Monte Mills v. Union Pacific Railroad Company
1:22-cv-00143
D. IdahoJan 16, 2024Background
- Monte Mills, a former conductor for Union Pacific Railroad, sued the company after being denied recertification due to failing a color vision field test (the "Light Cannon"), despite previous recertifications after passing other field tests.
- Railroads are federally required to test conductors for color vision deficiencies but have discretion over the choice of follow-up tests after an initial failure.

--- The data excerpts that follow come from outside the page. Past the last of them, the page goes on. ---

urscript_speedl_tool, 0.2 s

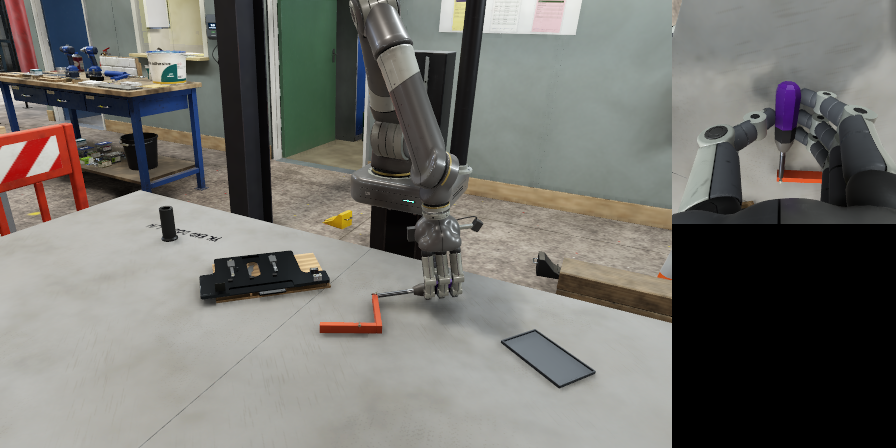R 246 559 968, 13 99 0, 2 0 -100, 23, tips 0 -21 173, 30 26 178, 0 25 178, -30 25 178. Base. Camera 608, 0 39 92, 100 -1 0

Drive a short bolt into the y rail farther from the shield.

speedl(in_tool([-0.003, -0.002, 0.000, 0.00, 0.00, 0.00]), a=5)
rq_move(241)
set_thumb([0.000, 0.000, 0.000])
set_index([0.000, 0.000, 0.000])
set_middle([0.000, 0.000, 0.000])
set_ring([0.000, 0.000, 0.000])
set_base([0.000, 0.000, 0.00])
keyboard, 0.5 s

- Mills alleged that Union Pacific’s use of the Light Cannon test constituted unlawful disability discrimination under the Americans with Disabilities Act (ADA).
- Both parties presented expert witnesses concerning the validity and job-relatedness of the Light Cannon test.

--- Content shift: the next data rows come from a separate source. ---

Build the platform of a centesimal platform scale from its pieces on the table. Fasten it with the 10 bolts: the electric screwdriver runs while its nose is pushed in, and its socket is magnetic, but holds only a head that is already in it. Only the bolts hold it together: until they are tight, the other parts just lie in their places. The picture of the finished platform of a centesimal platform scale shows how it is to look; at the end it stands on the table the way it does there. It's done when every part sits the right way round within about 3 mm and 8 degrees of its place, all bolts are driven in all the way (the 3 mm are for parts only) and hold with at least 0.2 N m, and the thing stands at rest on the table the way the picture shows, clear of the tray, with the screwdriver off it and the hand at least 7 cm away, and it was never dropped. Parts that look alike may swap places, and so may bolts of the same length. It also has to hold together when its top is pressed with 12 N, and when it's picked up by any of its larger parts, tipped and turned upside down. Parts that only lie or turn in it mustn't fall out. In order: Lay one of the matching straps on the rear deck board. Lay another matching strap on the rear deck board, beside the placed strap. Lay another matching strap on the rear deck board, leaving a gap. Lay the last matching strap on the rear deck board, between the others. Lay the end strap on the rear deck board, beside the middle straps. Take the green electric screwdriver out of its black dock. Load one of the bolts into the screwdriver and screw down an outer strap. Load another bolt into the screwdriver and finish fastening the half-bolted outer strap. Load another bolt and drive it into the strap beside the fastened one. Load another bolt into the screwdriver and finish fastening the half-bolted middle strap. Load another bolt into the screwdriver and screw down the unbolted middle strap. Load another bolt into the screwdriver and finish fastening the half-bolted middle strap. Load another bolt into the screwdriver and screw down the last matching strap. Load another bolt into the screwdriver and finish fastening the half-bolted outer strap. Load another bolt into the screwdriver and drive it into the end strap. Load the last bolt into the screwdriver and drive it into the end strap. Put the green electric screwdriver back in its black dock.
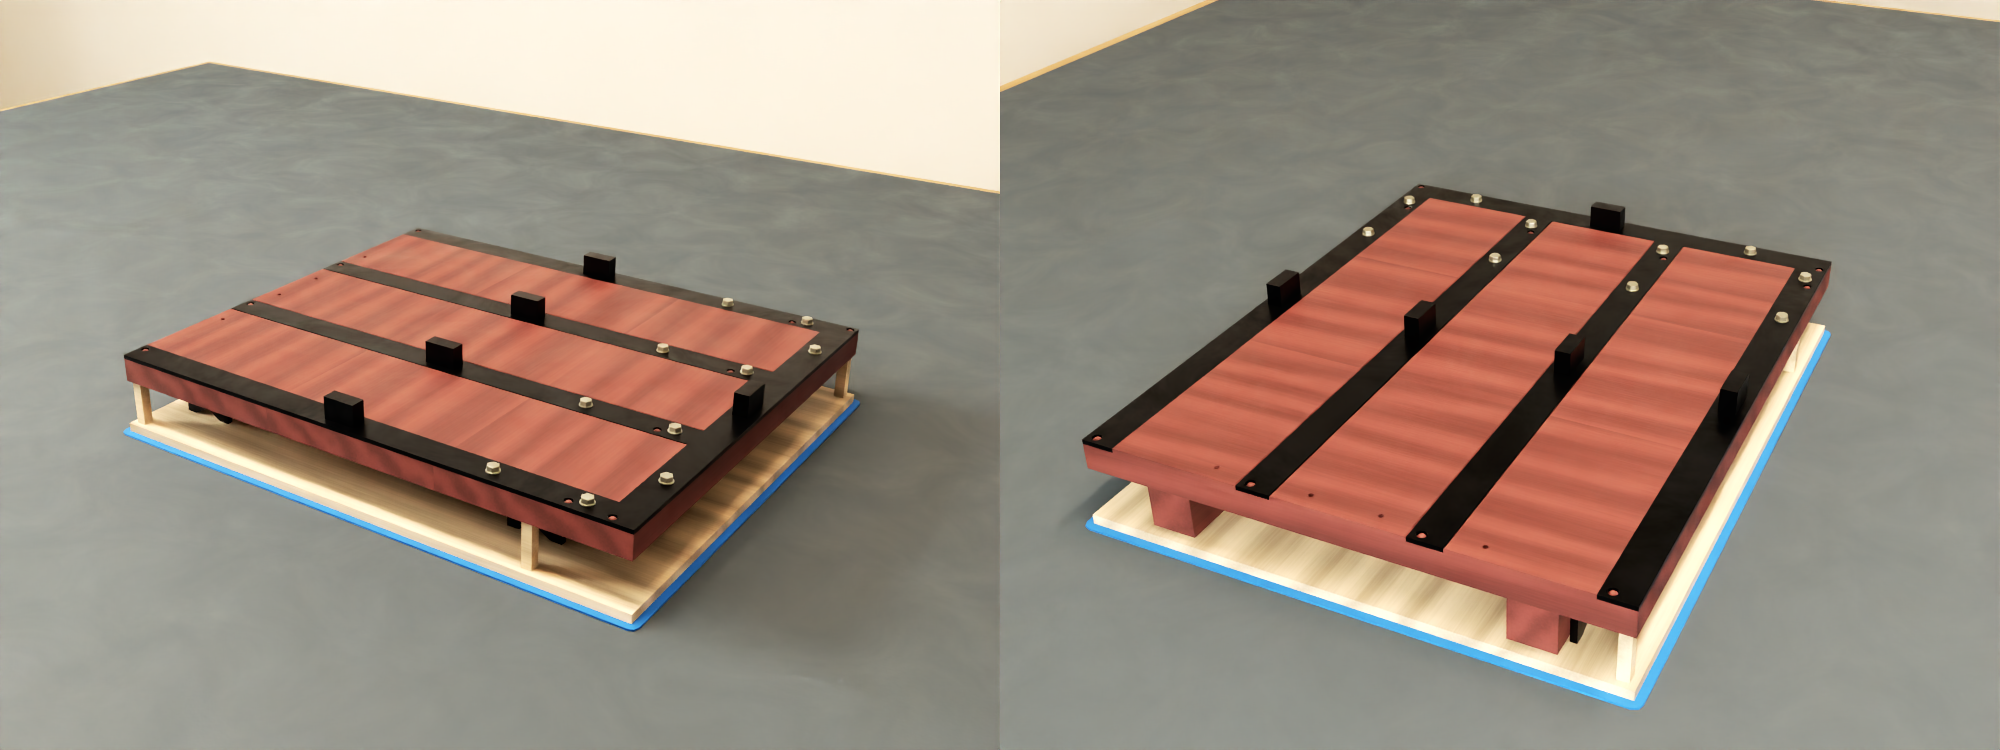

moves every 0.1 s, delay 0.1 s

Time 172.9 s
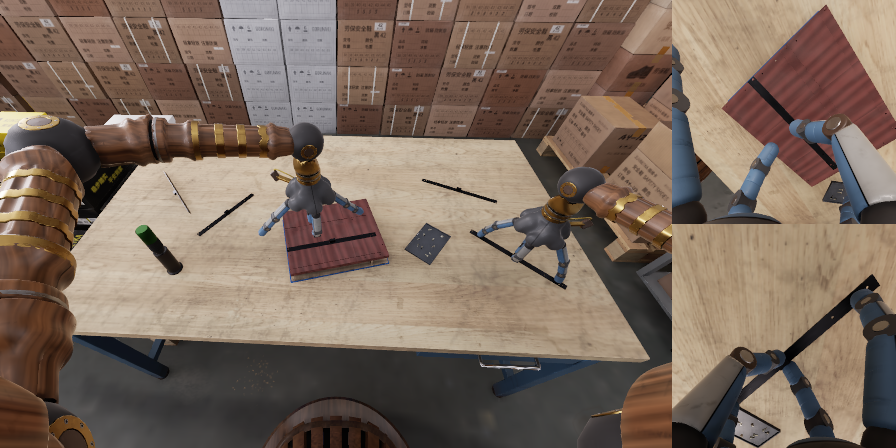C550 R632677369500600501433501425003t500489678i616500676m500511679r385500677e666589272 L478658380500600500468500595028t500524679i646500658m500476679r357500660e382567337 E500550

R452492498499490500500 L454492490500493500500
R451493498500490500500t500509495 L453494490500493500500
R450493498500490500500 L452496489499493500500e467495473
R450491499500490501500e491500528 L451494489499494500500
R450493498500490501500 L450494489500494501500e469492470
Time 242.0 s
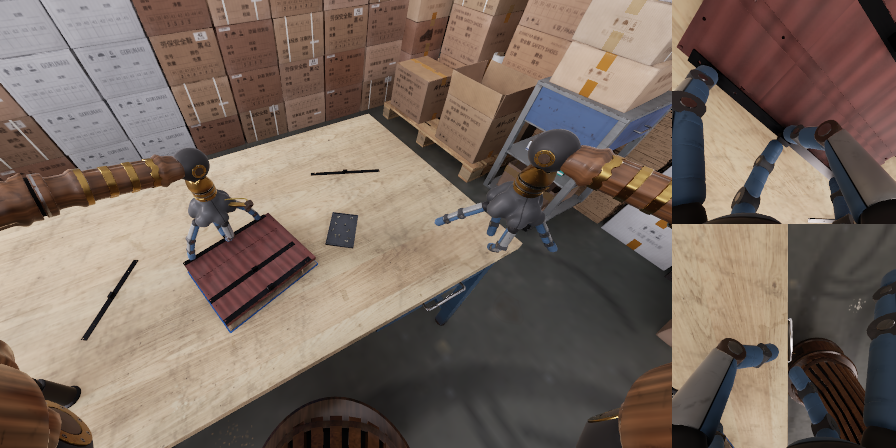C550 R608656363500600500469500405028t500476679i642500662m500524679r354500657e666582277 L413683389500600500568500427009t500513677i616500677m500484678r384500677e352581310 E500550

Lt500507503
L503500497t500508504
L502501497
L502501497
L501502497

- Union Pacific moved to exclude Mills’ expert testimony, for summary judgment, and to strike portions of Mills' evidence; Mills sought to exclude Union Pacific’s expert and introduce a supplemental authority.

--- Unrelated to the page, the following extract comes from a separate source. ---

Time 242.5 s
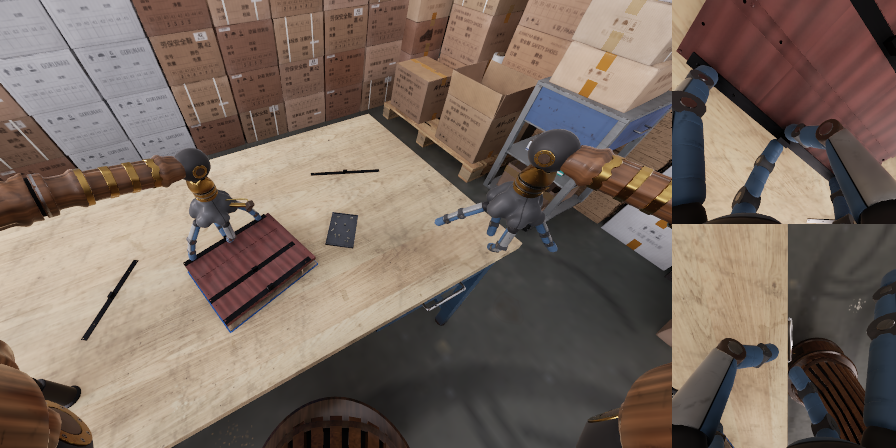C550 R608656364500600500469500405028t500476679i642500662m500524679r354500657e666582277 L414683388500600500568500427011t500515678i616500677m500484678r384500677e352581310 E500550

- The decision was on pre-trial motions, notably summary judgment and evidentiary/expert challenges, not a trial verdict.
Issues
| Issue | Plaintiff's Argument | Defendant's Argument | Held |
|---|---|---|---|
| Exclusion of Union Pacific’s Expert (Fender) | Fender’s testimony is irrelevant and unreliable (lacks medical/scientific basis) | Fender’s regulatory/safety expertise makes testimony reliable and relevant | DENIED – Testimony is admissible as relevant and reliable but not dispositive |
| Summary Judgment (Timeliness of Claim) | Did not receive EEOC right-to-sue letter; claim is not time-barred | Mills received right-to-sue letter; action is untimely | DENIED – Factual dispute; Union Pacific failed to prove mailing of notice |
| Summary Judgment (Qualified Individual under ADA) | Mills is qualified based on work history and previous safe job performance | Failure of Light Cannon shows Mills isn’t qualified under federal standards | DENIED – Jury could find Mills qualified; issue of fact remains |
| Motion to Strike Plaintiff’s Experts | Experts’ opinions are based on facts and their expertise, not mere hearsay | Opinions are speculative, founded on another’s study, no personal knowledge | DENIED – Testimony has a sufficient factual basis, meets admissibility standards |
| Notice of Supplemental Authority | EEOC complaint against Union Pacific is relevant and should be considered | Mere complaint filing is not legal authority | SUSTAINED – Complaint is not supplemental authority; notice stricken |
Key Cases Cited
- Daubert v. Merrell Dow Pharms., Inc., 509 U.S. 579 (admissibility standards for expert testimony)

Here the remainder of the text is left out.